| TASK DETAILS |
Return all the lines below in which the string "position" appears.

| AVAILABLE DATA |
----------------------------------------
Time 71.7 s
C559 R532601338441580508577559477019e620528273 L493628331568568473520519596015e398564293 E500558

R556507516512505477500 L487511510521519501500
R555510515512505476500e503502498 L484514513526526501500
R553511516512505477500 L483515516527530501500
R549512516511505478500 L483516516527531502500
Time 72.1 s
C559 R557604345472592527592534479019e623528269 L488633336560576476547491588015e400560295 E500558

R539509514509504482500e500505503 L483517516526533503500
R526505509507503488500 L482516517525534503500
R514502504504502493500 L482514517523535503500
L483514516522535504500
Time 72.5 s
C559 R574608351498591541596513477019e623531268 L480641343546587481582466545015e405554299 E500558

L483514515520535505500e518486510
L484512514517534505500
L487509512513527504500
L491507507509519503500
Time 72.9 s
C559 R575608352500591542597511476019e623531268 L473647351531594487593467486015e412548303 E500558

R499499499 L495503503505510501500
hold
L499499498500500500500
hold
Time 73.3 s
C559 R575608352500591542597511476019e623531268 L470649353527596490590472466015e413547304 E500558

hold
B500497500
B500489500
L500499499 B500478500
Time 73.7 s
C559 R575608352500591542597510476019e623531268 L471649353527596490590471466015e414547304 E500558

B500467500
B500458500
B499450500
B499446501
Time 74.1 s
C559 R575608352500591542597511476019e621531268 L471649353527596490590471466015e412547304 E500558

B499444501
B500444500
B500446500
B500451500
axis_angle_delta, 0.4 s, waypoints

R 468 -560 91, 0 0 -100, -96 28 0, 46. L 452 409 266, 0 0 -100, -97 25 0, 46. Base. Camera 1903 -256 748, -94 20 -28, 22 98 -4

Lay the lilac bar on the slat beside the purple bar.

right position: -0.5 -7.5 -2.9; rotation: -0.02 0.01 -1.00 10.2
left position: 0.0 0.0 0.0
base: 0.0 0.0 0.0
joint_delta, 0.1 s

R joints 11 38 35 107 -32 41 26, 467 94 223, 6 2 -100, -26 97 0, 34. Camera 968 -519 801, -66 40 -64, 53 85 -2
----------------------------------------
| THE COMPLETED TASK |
right position: -0.5 -7.5 -2.9; rotation: -0.02 0.01 -1.00 10.2
left position: 0.0 0.0 0.0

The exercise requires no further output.